Brandon has been a professional investor focusing on value for over 13 years, spending his time in small to micro-cap companies, spin-offs, SPACs, and deep value liquidation situations. Over time, he’s developed a deeper understanding for what deep-value investing actually means, and refined his philosophy to include any business trading at a wild discount to what he thinks its worth in 3-5 years.

Brandon has a tenacious passion for investing, broad-based learning, and business. He previously worked for several leading investment firms before joining the team at Macro Ops. He lives by the famous Munger mantra of trying to get a little smarter each day.

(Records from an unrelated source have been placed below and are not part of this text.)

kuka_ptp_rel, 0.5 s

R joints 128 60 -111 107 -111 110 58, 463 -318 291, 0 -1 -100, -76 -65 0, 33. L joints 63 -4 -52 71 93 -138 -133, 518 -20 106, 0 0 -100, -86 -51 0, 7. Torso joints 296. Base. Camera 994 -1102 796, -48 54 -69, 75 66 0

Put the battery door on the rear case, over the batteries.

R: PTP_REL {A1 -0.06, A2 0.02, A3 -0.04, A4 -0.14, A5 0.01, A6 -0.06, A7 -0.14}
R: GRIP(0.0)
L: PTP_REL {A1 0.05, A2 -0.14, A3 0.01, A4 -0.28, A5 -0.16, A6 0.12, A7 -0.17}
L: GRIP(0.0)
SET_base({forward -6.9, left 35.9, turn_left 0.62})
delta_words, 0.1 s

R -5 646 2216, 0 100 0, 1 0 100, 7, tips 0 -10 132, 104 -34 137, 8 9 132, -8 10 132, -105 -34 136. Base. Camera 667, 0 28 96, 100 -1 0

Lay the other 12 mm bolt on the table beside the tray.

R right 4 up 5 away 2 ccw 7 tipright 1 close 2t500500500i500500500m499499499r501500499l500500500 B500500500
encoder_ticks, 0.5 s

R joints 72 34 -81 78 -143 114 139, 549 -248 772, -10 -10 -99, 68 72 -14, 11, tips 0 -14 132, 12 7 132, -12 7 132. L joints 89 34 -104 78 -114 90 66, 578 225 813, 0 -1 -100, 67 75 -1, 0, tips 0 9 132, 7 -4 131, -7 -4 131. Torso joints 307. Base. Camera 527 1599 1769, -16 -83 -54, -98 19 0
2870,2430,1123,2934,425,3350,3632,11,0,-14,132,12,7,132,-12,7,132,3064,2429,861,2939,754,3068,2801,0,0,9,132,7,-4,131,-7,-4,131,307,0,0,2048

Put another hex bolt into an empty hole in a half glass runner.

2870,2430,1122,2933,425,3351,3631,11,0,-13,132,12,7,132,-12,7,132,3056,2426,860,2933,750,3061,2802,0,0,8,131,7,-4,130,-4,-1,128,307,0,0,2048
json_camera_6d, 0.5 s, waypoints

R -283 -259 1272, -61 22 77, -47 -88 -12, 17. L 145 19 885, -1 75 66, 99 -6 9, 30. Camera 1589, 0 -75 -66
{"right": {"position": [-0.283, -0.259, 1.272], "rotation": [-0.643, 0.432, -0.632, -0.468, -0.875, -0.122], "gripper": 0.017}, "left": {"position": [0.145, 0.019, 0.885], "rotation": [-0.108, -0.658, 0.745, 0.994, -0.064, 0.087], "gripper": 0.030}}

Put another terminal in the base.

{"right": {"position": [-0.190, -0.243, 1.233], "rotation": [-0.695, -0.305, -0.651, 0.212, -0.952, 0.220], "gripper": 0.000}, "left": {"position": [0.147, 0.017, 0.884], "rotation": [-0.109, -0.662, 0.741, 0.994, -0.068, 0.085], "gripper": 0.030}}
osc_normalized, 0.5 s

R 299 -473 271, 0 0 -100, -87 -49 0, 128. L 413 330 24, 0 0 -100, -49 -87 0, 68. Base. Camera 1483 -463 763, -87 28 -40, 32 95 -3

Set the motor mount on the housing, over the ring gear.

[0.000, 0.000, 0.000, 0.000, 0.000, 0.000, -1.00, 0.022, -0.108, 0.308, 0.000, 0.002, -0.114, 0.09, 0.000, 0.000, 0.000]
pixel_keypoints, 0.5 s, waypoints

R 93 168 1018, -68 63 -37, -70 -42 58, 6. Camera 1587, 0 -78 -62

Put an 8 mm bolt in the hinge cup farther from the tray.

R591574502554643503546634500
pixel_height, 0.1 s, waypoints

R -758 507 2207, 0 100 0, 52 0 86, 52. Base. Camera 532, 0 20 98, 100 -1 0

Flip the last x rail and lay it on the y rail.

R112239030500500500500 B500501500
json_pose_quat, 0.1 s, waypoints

Investing & Personal Finance

AK is the founder of Macro Ops and the host of Fallible.

He started out in corporate economics for a Fortune 50 company before moving to a long/short equity investment firm.

With Macro Ops focused primarily on institutional clients, AK moved to servicing new investors just starting their journey. He takes the professional research and education produced at Macro Ops and breaks it down for beginners. The goal is to help clients find the best solution for their investing needs through effective education.

Tyler Kling

Volatility & Options Trader

Former trade desk manager at $100+ million family office where he oversaw multiple traders and helped develop cutting edge quantitative strategies in the derivatives market.

He worked as a consultant to the family office’s in-house fund of funds in the areas of portfolio manager evaluation and capital allocation.

Certified in Quantitative Finance from the Fitch Learning Center in London, England where he studied under famous quants such as Paul Wilmott.

Alex Barrow

Macro Trader

Founder and head macro trader at Macro Ops. Alex joined the US Marine Corps on his 18th birthday just one month after the 9/11 terrorist attacks. He subsequently spent a decade in the military. Serving in various capacities from scout sniper to interrogator and counterintelligence specialist. Following his military service, he worked as a contract intelligence professional for a number of US agencies (from the DIA to FBI) with a focus on counterintelligence and terrorist financing. He also spent time consulting for a tech company that specialized in building analytic software for finance and intelligence analysis.

After leaving the field of intelligence he went to work at a global macro hedge fund. He’s been professionally involved in markets since 2005, has consulted with a number of the leading names in the hedge fund space, and now manages his own family office while running Macro Ops. He’s published over 300 white papers on complex financial and macroeconomic topics, writes regularly about investment/market trends, and frequently speaks at conferences on trading and investing.

Macro Ops is a market research firm geared toward professional and experienced retail traders and investors. Macro Ops’ research has been featured in Forbes, Marketwatch, Business Insider, and Real Vision as well as a number of other leading publications.